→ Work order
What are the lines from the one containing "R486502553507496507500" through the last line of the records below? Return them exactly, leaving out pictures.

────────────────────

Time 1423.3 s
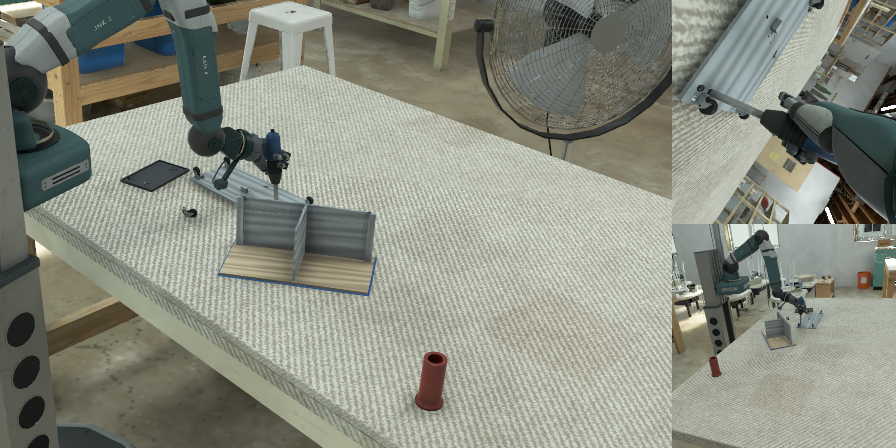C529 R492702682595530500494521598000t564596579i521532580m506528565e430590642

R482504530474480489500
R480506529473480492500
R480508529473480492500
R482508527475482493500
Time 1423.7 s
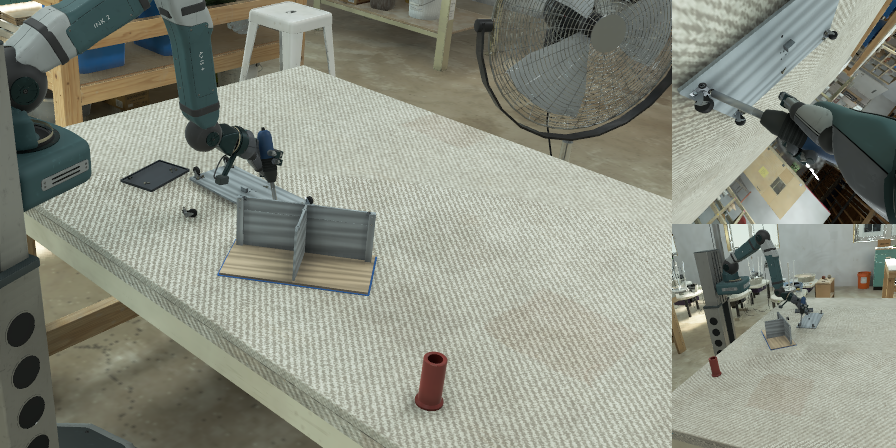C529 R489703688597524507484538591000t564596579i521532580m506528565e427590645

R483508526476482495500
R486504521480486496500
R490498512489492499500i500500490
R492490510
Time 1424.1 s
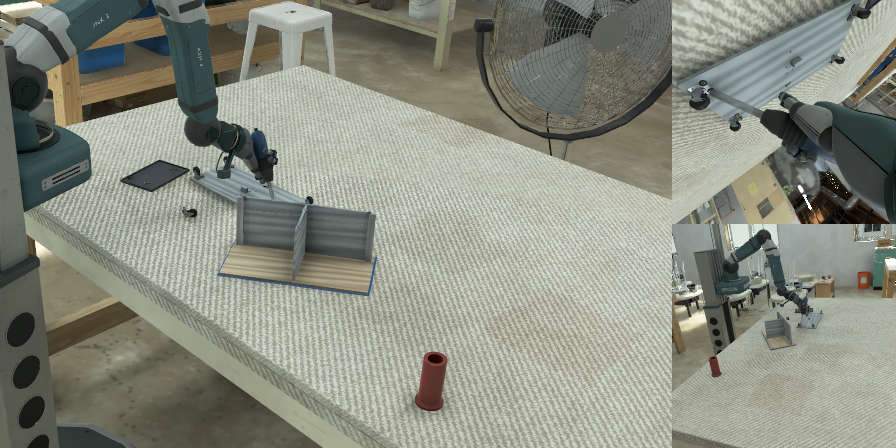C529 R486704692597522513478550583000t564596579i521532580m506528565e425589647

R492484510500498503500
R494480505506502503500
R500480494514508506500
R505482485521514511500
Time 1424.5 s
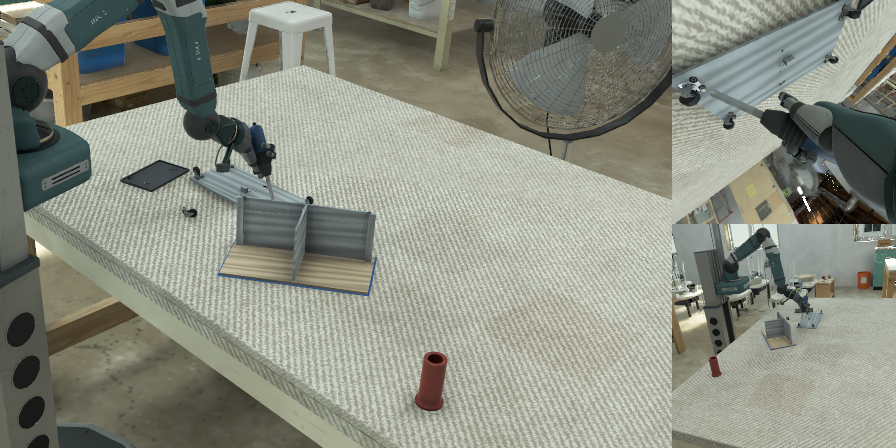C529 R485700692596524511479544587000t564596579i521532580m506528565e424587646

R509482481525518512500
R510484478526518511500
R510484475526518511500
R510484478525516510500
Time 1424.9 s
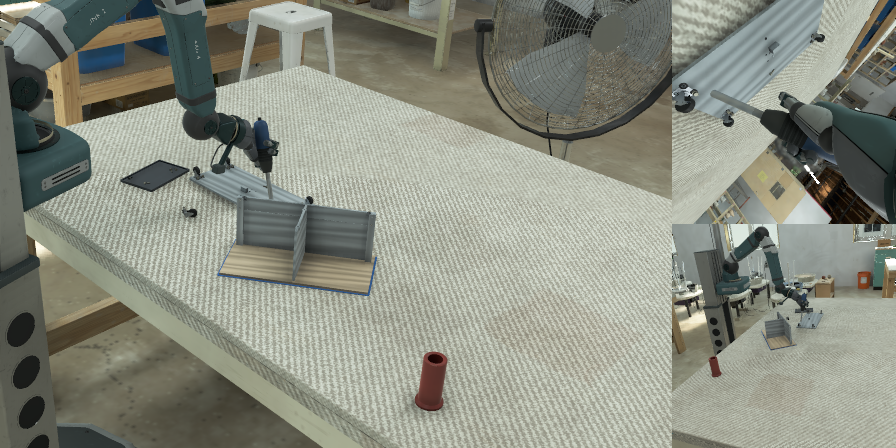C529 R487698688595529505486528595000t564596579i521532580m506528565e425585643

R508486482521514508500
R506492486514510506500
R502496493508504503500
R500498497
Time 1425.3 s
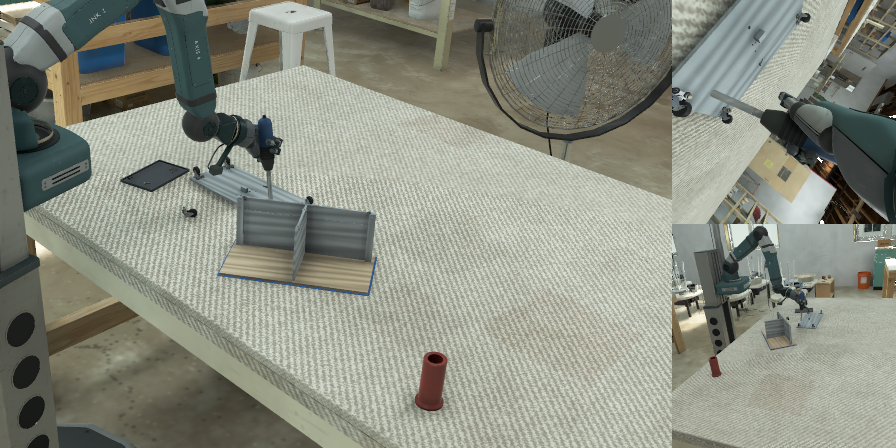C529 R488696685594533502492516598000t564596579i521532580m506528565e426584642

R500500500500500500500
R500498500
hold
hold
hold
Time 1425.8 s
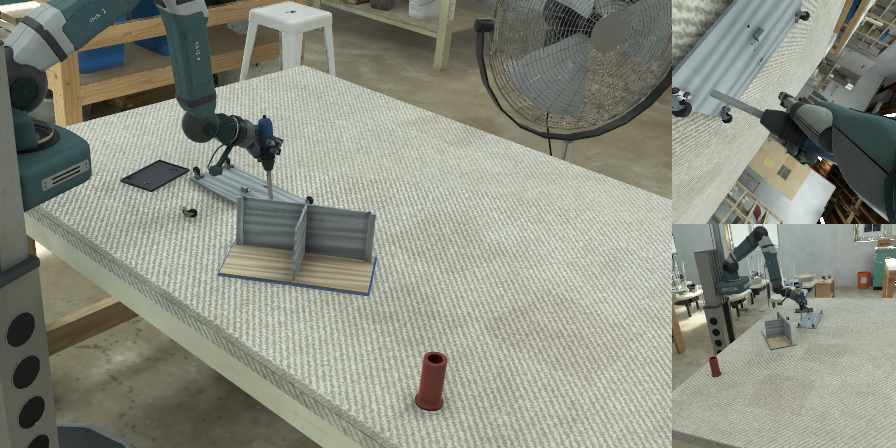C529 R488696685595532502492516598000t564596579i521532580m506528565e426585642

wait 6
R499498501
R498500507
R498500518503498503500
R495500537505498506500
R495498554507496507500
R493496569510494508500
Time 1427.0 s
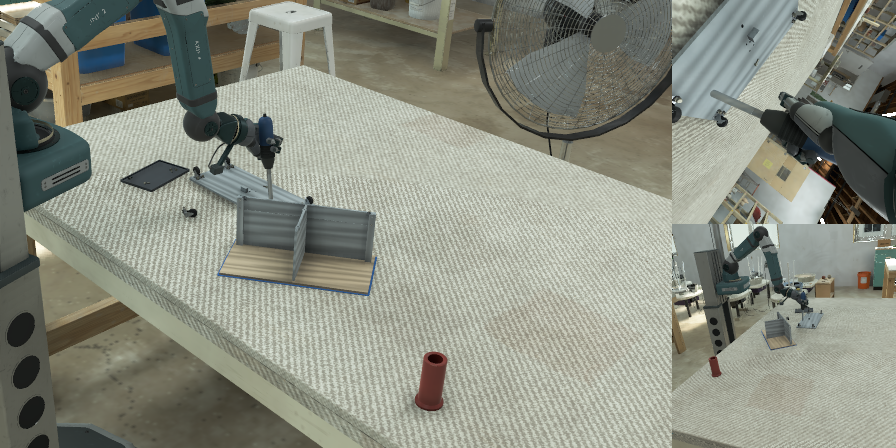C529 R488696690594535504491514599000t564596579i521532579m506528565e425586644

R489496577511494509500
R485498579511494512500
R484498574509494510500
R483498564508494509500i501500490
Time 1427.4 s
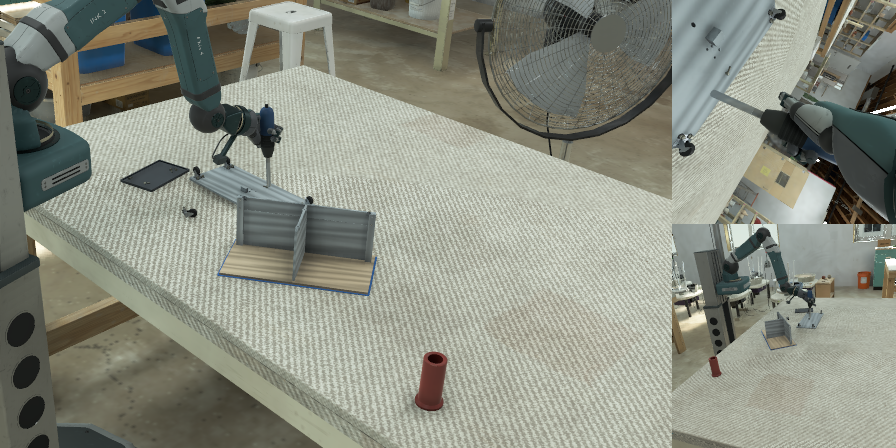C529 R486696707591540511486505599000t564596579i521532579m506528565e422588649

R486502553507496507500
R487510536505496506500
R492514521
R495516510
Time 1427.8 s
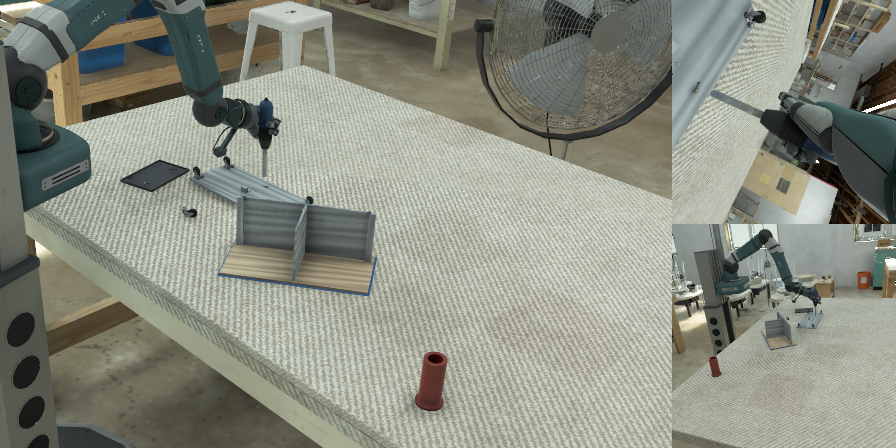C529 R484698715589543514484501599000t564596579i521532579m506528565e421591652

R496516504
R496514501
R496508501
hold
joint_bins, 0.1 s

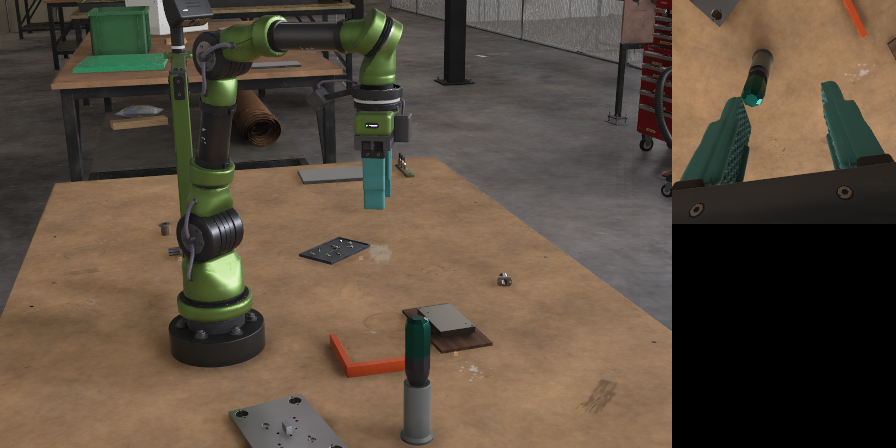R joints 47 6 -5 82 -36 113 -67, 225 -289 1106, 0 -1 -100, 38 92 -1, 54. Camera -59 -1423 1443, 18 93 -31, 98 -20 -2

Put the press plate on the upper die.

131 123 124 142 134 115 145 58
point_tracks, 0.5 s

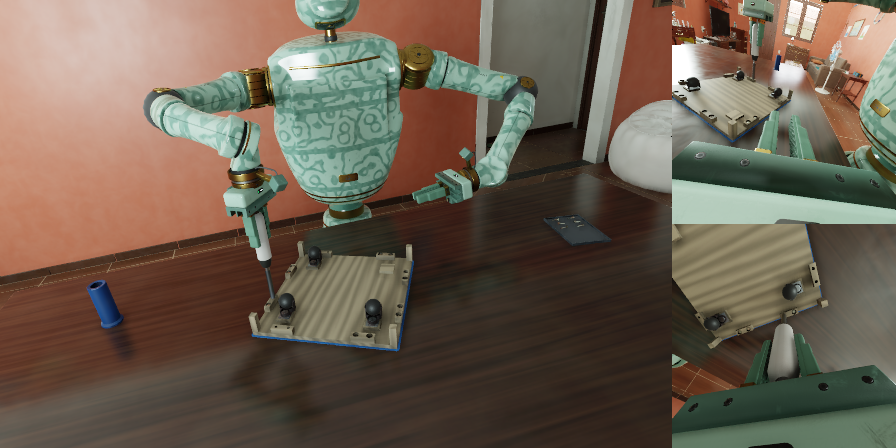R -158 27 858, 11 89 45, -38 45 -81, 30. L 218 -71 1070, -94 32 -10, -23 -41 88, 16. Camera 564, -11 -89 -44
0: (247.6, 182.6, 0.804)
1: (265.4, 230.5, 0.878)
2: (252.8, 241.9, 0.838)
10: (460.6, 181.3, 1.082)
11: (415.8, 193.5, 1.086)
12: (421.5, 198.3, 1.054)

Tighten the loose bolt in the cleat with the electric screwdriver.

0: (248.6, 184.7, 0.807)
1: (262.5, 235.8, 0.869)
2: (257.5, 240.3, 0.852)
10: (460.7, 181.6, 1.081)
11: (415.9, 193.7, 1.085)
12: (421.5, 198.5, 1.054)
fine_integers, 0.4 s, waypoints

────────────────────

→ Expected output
R486502553507496507500
R487510536505496506500
R492514521
R495516510
Time 1427.8 s
C529 R484698715589543514484501599000t564596579i521532579m506528565e421591652

R496516504
R496514501
R496508501
hold
joint_bins, 0.1 s

R joints 47 6 -5 82 -36 113 -67, 225 -289 1106, 0 -1 -100, 38 92 -1, 54. Camera -59 -1423 1443, 18 93 -31, 98 -20 -2

Put the press plate on the upper die.

131 123 124 142 134 115 145 58
point_tracks, 0.5 s

R -158 27 858, 11 89 45, -38 45 -81, 30. L 218 -71 1070, -94 32 -10, -23 -41 88, 16. Camera 564, -11 -89 -44
0: (247.6, 182.6, 0.804)
1: (265.4, 230.5, 0.878)
2: (252.8, 241.9, 0.838)
10: (460.6, 181.3, 1.082)
11: (415.8, 193.5, 1.086)
12: (421.5, 198.3, 1.054)

Tighten the loose bolt in the cleat with the electric screwdriver.

0: (248.6, 184.7, 0.807)
1: (262.5, 235.8, 0.869)
2: (257.5, 240.3, 0.852)
10: (460.7, 181.6, 1.081)
11: (415.9, 193.7, 1.085)
12: (421.5, 198.5, 1.054)
fine_integers, 0.4 s, waypoints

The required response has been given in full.